Other EU law relevant to restructuring and insolvency

It is, of course, not only the law specifically relating to insolvency that affects restructuring and insolvency practice; many other areas of law have a significant impact on how and whether a business can be restructured and many of those other laws could be affected by a Brexit. For example:

  • Employment law: Our opinion is Brexit is unlikely to precipitate immediate and major employment law policy change in the UK and many EU laws will be retained. Perhaps of greatest relevance to restructuring and insolvency are the Transfer of Undertakings (Protection of Employment) Regulations (TUPE). Our view is that TUPE is now such an accepted part of UK employment law that it would be politically unattractive for any government to abolish it, although minor changes might be made.
  • Financial services law: European financial markets are governed by an extensive body of EU legislation, much of which is relevant to insolvency. Perhaps most important are the measures which aim to avoid the smooth operation of the financial markets being interrupted by rules relating to insolvency, such as the Settlement Finality Directive and Financial Collateral Arrangements Directive (although the practical significance of the latter to UK professionals is currently limited by the way it has been implemented into domestic law – see Gray v. GTP Group Ltd [2010] EWHC 1772). Much of this legislation applies to the EEA, and so would continue to apply to the UK if we re-join the EEA. Even if we do not, however, it seems unlikely that there will be any significant political will to abandon these rules, because of the unobjectionable policy aims behind them and because many are ultimately derived from non-EU sources in any event.
  • State aid: EU law prohibits Member States providing financial assistance to companies in a way that could distort competition. When the UK leaves the EU these rules would cease to apply. However, the World Trade Organisation also has rules barring state aid so that, despite Brexit, it seems unlikely that the UK government will be free to provide rescue finance to distressed British companies or industries.
  • CJEU case law: Absent legislation to the contrary, pre-Brexit decisions of the Court of Justice of the European Union relating to the concept of “centre of main interest” (COMI) will remain binding on the English courts when considering COMI (whether for the purpose of an extended and amended EC Regulation or of CBIR 2006). After Brexit, however, the UK courts will be free to take their own course, and US decisions as to COMI might become more persuasive, leading to a possible divergence between the UK and EU interpretation of COMI, and making recognition less certain.

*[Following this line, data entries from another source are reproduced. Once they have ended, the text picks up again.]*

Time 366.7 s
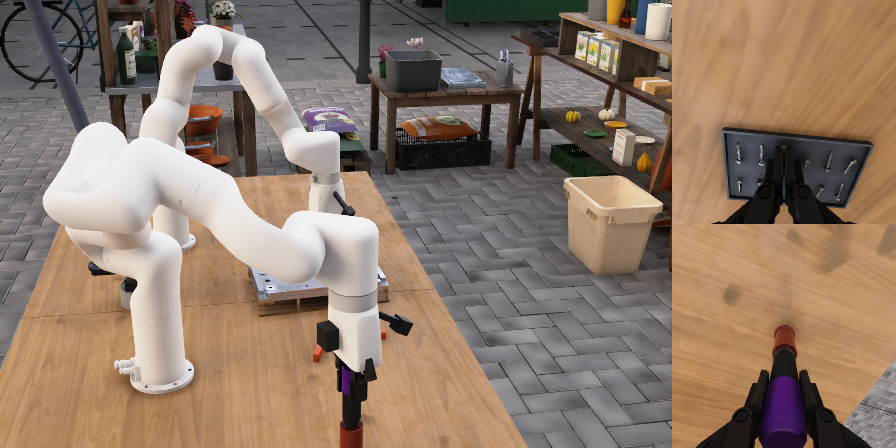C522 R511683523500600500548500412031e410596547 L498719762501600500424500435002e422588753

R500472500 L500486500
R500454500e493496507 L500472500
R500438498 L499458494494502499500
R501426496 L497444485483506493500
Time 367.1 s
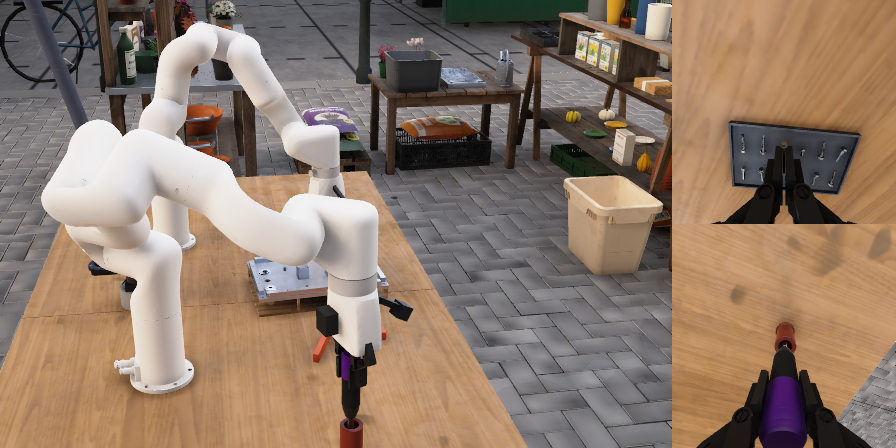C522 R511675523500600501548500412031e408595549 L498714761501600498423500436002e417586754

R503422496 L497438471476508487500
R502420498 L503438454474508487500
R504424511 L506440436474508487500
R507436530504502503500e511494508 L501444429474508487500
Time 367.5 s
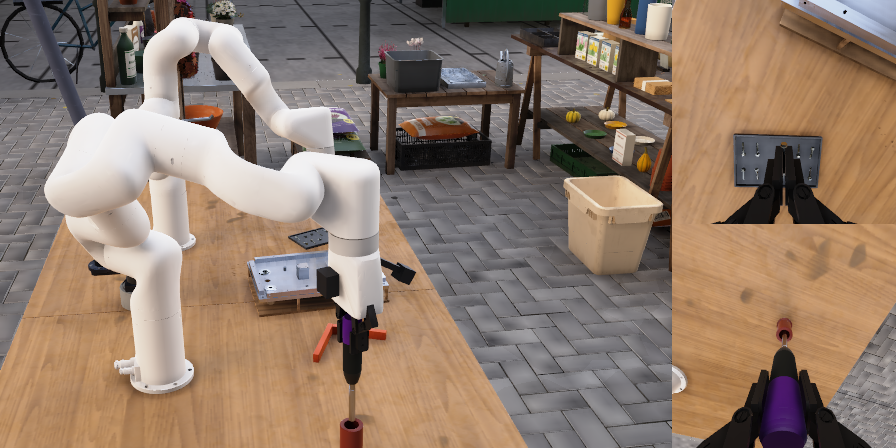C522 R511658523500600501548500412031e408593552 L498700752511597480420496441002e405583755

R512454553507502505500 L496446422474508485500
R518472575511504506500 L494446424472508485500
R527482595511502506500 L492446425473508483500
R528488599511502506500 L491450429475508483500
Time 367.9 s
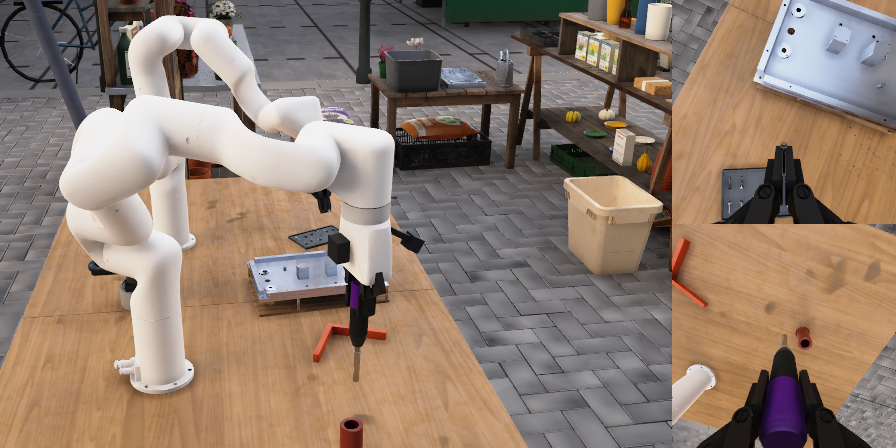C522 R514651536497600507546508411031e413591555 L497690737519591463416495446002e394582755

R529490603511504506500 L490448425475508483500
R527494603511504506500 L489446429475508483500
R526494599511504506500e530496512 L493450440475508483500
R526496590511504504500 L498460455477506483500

As UK insolvency legislation is not derived from EU law, the effect of Brexit on the insolvency of entities domiciled and trading only in the UK, and upon domestic insolvency case law, will be less significant than in some other areas of law. However, the decision to leave the EU creates considerable uncertainty regarding the future landscape for multi-jurisdictional insolvencies. Whereas, in other areas, leaving the EU may deliver advantages for the UK, it is not obvious how such advantages could arise in the narrow field of cross-border restructuring and insolvency; although the current system is certainly not perfect, it does generally deliver clarity and predictability and thus reduces costs and maximises value for creditors. The UK’s priority in this area (at least as regards “ordinary” insolvencies, i.e. those not relating to banks and insurers) should therefore be to retain as much of the current system as it can.

It is also important to note that the future of European cross-border restructuring and insolvency is uncertain in any case. Under the European Commission’s Capital Markets Union initiative (“CMU”), the Commission has made clear its intention to commence a process of harmonisation of EU insolvency laws, with the first legislative proposal likely to be issued on 26 October 2016. It is not yet clear to what extent CMU will seek to harmonise insolvency law (rather than imposing minimum standards). It does seem likely, however, that these changes will play a part in any negotiation of the insolvency aspects of the post-Brexit relationship with the EU.